As for Mansfield’s final days at Fontainebleau, I felt oddly comforted by the retelling of this from an imagined point of view, and couldn’t help recalling Vincent O’Sullivan ‘s comments at the KM Symposium in Melbourne in 2010 when he wrapped up the two-day seminar with a most insightful, carefully construed and empathetic interpretation of Katherine Mansfield’s final days at Gurdjieff’s Institute at Fontainebleau - the fact that this ending of her life in his words “continues to be an awkward biographical fact for many who write on her.” Well, Joanna FitzPatrick has tackled this and rather well. Professor O’Sullivan seemed to imply that Katherine in choosing this particular place to be at that time, was finally, heroically (bravely), meeting life and death on her own times. I felt that FitzPatrick captured this.
In conclusion, here is another tribute to Katherine Mansfield. Joanna FitzPatrick has put a lot of time and energy into honouring Katherine Mansfield. I admire her enthusiasm, the courage in doing this. Mind you, I was pretty cross when I read the credits, to see that she was deeply indebted to Margaret Scott and Victor (yes, that’s what is printed) O’Sullivan (instead of course, of Emeritus Professor Vincent O’Sullivan)...grrr... I think that was even worse than ‘ornery’.
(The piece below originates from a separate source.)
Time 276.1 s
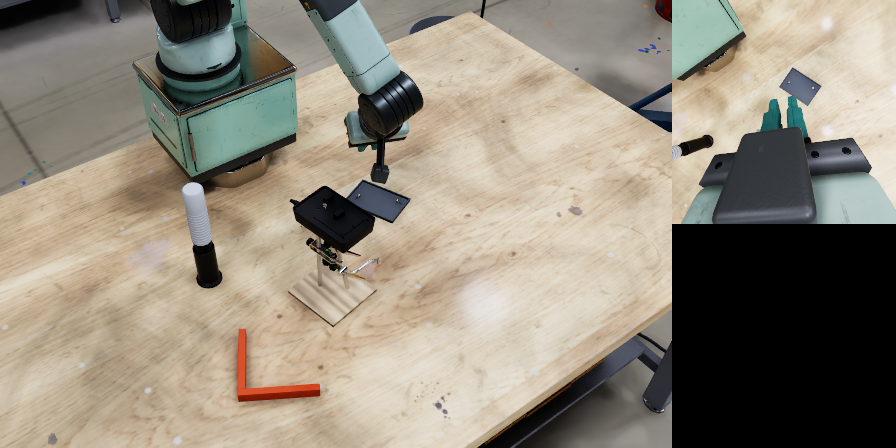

P.S. I’ve just finished writing this and Googled (I don’t do this before I write a review) and see Tim Jones also took umbrage at the dot on the horizon, but like me, he kept reading, and liked what he read.
Footnote:
Maggie Rainey-Smith (right) is a Wellington novelist/poet/bookseller and regular guest reviewer on Beattie's Book Blog. She is also Chair of the Wellington branch of the NZ Society of Authors.